Additionally, the Court rejected the Hospital’s privilege claim over its “compliance referral log.” In the face of Hospital’s claim that it was a “factual record about compliance issues that may need to be investigated" and that the log was prepared in anticipation of litigation, the Court found the log was kept in normal course, often just recorded facts, incorporated emails that were not privileged, and did not reflect review by counsel.

The Court rejected privilege log descriptions such as “facilitates the provision of compliance advice”, “facilitates the rendering of compliance advice”, and “reflecting request for compliance advice” on the grounds that you “cannot tell from the descriptions whether privilege is properly asserted.”

The Court rejected the Hospital’s privilege claims for “audit reviews” conducted by the management department, compliance department, and finance department. Again, these audits were not conducted primarily for the purpose of obtaining or receiving legal advice.

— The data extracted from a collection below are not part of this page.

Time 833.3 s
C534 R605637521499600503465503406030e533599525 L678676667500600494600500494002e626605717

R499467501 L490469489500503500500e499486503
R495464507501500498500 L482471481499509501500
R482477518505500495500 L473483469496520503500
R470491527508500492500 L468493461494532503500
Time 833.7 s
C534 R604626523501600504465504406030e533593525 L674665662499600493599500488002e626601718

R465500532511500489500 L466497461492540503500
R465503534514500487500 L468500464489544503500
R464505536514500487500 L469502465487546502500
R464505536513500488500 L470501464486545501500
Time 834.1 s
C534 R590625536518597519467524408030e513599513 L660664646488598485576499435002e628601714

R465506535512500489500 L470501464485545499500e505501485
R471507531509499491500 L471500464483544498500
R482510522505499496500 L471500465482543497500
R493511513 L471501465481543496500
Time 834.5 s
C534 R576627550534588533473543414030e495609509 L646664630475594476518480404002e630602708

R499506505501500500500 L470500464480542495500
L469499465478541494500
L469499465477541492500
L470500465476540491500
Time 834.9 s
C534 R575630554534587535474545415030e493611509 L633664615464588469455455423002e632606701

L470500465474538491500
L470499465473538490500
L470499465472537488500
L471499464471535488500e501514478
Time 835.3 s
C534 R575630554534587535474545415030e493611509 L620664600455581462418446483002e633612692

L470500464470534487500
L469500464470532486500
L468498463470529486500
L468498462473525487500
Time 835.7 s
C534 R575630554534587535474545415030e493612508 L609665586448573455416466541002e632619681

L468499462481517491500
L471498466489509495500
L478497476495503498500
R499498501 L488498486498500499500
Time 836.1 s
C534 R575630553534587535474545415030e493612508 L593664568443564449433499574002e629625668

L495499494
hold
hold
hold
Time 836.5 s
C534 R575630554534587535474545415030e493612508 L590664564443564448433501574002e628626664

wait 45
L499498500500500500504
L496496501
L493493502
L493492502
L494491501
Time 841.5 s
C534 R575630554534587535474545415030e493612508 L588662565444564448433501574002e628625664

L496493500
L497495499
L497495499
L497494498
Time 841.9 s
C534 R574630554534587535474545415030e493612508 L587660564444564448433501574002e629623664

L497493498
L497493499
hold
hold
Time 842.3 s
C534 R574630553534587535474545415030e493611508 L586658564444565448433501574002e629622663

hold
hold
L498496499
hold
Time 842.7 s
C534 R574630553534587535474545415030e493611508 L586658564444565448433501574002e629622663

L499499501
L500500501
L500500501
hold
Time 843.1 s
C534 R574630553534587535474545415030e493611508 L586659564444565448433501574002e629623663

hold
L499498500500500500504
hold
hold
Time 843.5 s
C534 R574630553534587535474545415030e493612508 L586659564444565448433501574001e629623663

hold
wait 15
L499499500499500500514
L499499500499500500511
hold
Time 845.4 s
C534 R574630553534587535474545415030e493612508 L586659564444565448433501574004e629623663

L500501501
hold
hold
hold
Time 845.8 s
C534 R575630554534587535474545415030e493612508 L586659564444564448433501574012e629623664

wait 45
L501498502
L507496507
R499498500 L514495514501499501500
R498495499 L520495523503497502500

Overall, the Court refused to recognize privilege claims that were simply based on the fact that the lawyer may be a recipient of the document or information or on the fact that the subject matter of the report or document (e.g., audits or compliance log) might be of interest to counsel or report matters that might raise a legal concern.  

A. Brian Albritton
December 20, 2012

Wednesday, December 5, 2012

DOJ Announces Nearly $5 Billion in False Claims Act Recoveries for FY 2012

The U.S. Department of Justice announced yesterday that it had secured $4.9 billion in settlements and judgments in civil cases involving fraud against the federal government for fiscal year 2012. Highlights of DOJ's announcement include:
  • $4.9 billion for 2012 is a "record recovery" for a single year, eclipsing the previous record by more than $1.7 billion.
  • Total recoveries under the False Claims Act since January 2009, when President Obama took office, is $13.3 billion.
  • 647 qui tam actions were filed in 2012.
  • Of the $4.9 billion in recoveries, $3.3 billion resulted from suits filed by qui tam relators.
  • Of the $4.9 billion, health care fraud recoveries accounted for more than $3 billion and housing and mortgage fraud recoveries accounted for $1.4 billion.
  • Enforcement actions against the pharmaceutical and medical device industry were the source of the largest recoveries, such as the $1.5 billion paid by GlaxoSmithKline and $441 million paid by Merck.
  • The mortgage fraud recoveries included a $900 million settlement with five mortgage companies to address mortgage loan servicing and foreclosure abuses.
  • Procurement fraud recoveries totaled $427 million, bringing the total of procurement fraud recoveries to $1.7 billion since January 2009.
  • Nearly 8,500 qui tam suits have been filed since 1986; 2,200 were filed since January 2009.
As Acting Associate Attorney General Tony West stated in announcing these False Claims Act recoveries, the "recovery of taxpayer dollars" is "a high enforcement priority" that has been brought about in part by the "aggressive use of [the False Claims Act]. . . . . The False Claims Act is, quite simply, the most powerful tool that we have to deter and redress fraud." The statements made by Associate Attorney General West and Principal Deputy Assistant Attorney General Delery in announcing these recoveries can be found here and here.